Troubleshooting peering and D N S failures follows a steady, layered method. First, verify addresses do not overlap and that peering exists in both directions with the right permissions. Next, confirm effective routes on each network interface and ensure network security groups allow the intended ports. Then, test raw connectivity with simple tools and only after that test name resolution with fully qualified names. For D N S, query the exact resolver the host uses and trace delegation from zone to record. A misconception is jumping straight to code changes; most issues are path, rule, or record related. Write down each finding so the root cause becomes a fixable design lesson.

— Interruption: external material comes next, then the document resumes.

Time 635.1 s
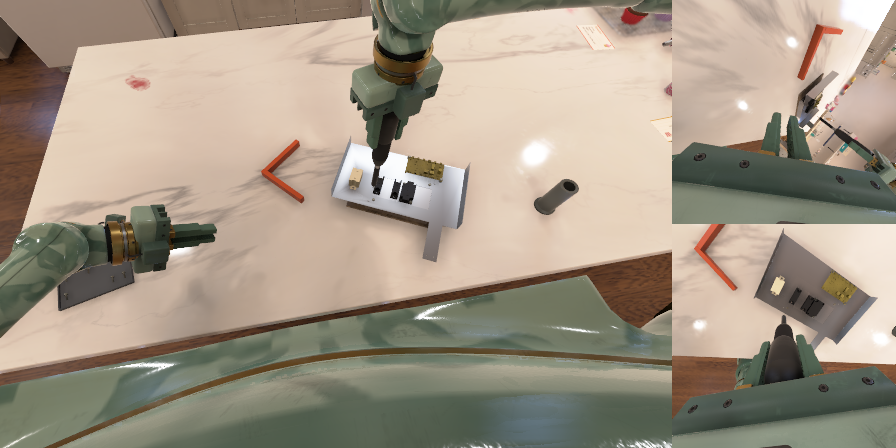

Connecting networks and resolving names are everyday operations, yet they decide whether apps feel instant or fragile. Peering supplies private paths, gateway transit extends them to hybrid, and unique address plans keep growth painless. Public and private D N S give you separate but cooperating views of the world, while private zones and endpoints bring managed services inside your boundary. Split-horizon and conditional forwarding keep names consistent for users and systems. When problems appear, a calm checklist translates mystery into measurement. With these habits, you connect, resolve, and operate confidently, turning a complex map into a dependable platform your applications can trust.